[PATCH v9 00/21] fscache,erofs: fscache-based on-demand read semantics

From: Jeffle Xu
Date: Fri Apr 15 2022 - 08:36:42 EST


changes since v8:
- rebase to 5.18-rc2
- cachefiles: use object_id rather than anon_fd to uniquely identify a
cachefile object to avoid potential issues when the user moves the
anonymous fd around, e.g. through dup() (refer to commit message and
cachefiles_ondemand_get_fd() of patch 2 for more details)
(David Howells)
- cachefiles: add @unbind_pincount refcount to avoid the potential deadlock
(refer to commit message of patch3 for more details)
- cachefiles: move the calling site of cachefiles_ondemand_read() from
cachefiles_read() to cacehfiles_prep_read() (refer to commit message
of patch 5 for more details)
- cachefiles: add tracepoints (patch 7) (David Howells)
- cachefiles: update documentation (patch 8) (David Howells)
- erofs: update Reviewed-by tag from Gao Xiang
- erofs: move the logic of initializing bdev/dax_dev in fscache mode out
from patch 15/20. Instead move it into patch 9, so that patch 20 can
focus on the mount option handling
- erofs: update the subject line and commit message of patch 12 (Gao
Xiang)
- erofs: remove and fold erofs_fscache_get_folio() helper (patch 16)
(Gao Xiang)
- erofs: change kmap() to kamp_loacl_folio(), and comment cleanup (patch
18) (Gao Xiang)
- update "advantage of fscache-based on-demand read" section of the
cover letter
- we've finished a preliminary end-to-end on-demand download daemon in
order to test the fscache on-demand kernel code as a real end-to-end
workload for container use cases. The test user guide is added in the
cover letter.
- Thanks Zichen Tian for testing
Tested-by: Zichen Tian <tianzichen@xxxxxxxxxxxx>


Kernel Patchset
---------------
Git tree:

https://github.com/lostjeffle/linux.git jingbo/dev-erofs-fscache-v9

Gitweb:

https://github.com/lostjeffle/linux/commits/jingbo/dev-erofs-fscache-v9


User Guide for E2E Container Use Case
-------------------------------------
User guide:

https://github.com/dragonflyoss/image-service/blob/fscache/docs/nydus-fscache.md

Video:

https://youtu.be/F4IF2_DENXo


User Daemon for Quick Test
--------------------------
Git tree:

https://github.com/lostjeffle/demand-read-cachefilesd.git main

Gitweb:

https://github.com/lostjeffle/demand-read-cachefilesd


RFC: https://lore.kernel.org/all/YbRL2glGzjfZkVbH@B-P7TQMD6M-0146.local/t/
v1: https://lore.kernel.org/lkml/47831875-4bdd-8398-9f2d-0466b31a4382@xxxxxxxxxxxxxxxxx/T/
v2: https://lore.kernel.org/all/2946d871-b9e1-cf29-6d39-bcab30f2854f@xxxxxxxxxxxxxxxxx/t/
v3: https://lore.kernel.org/lkml/20220209060108.43051-1-jefflexu@xxxxxxxxxxxxxxxxx/T/
v4: https://lore.kernel.org/lkml/20220307123305.79520-1-jefflexu@xxxxxxxxxxxxxxxxx/T/#t
v5: https://lore.kernel.org/lkml/202203170912.gk2sqkaK-lkp@xxxxxxxxx/T/
v6: https://lore.kernel.org/lkml/202203260720.uA5o7k5w-lkp@xxxxxxxxx/T/
v7: https://lore.kernel.org/lkml/557bcf75-2334-5fbb-d2e0-c65e96da566d@xxxxxxxxxxxxxxxxx/T/
v8: https://lore.kernel.org/all/ac8571b8-0935-1f4f-e9f1-e424f059b5ed@xxxxxxxxxxxxxxxxx/T/


[Background]
============
Nydus [1] is an image distribution service especially optimized for
distribution over network. Nydus is an excellent container image
acceleration solution, since it only pulls data from remote when needed,
a.k.a. on-demand reading and it also supports chunk-based deduplication,
compression, etc.

erofs (Enhanced Read-Only File System) is a filesystem designed for
read-only scenarios. (Documentation/filesystem/erofs.rst)

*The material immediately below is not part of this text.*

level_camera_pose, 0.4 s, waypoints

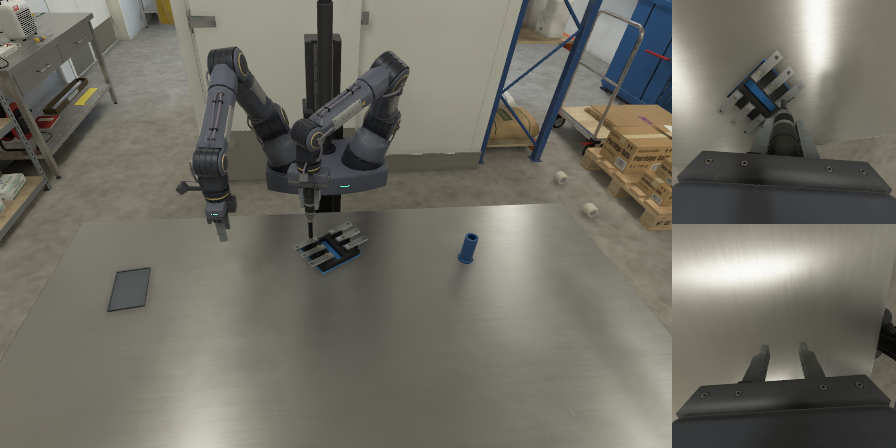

Over the past months we've been focusing on supporting Nydus image service
with in-kernel erofs format[2]. In that case, each container image will be
organized in one bootstrap (metadata) and (optional) multiple data blobs in
erofs format. Massive container images will be stored on one machine.

To accelerate the container startup (fetching container images from remote
and then start the container), we do hope that the bootstrap & blob files
could support on-demand read. That is, erofs can be mounted and accessed
even when the bootstrap/data blob files have not been fully downloaded.
Then it'll have native performance after data is available locally.

That means we have to manage the cache state of the bootstrap/data blob
files (if cache hit, read directly from the local cache; if cache miss,
fetch the data somehow). It would be painful and may be dumb for erofs to
implement the cache management itself. Thus we prefer fscache/cachefiles
to do the cache management instead.

The fscache on-demand read feature aims to be implemented in a generic way
so that it can benefit other use cases and/or filesystems if it's
implemented in the fscache subsystem.

[1] https://nydus.dev
[2] https://sched.co/pcdL


[Overall Design]
================
Please refer to patch 7 ("cachefiles: document on-demand read mode") for
more details.

When working in the original mode, cachefiles mainly serves as a local cache
for remote networking fs, while in on-demand read mode, cachefiles can work
in the scenario where on-demand read semantics is needed, e.g. container image
distribution.

The essential difference between these two modes is that, in original mode,
when cache miss, netfs itself will fetch data from remote, and then write the
fetched data into cache file. While in on-demand read mode, a user daemon is
responsible for fetching data and then feeds to the kernel fscache side.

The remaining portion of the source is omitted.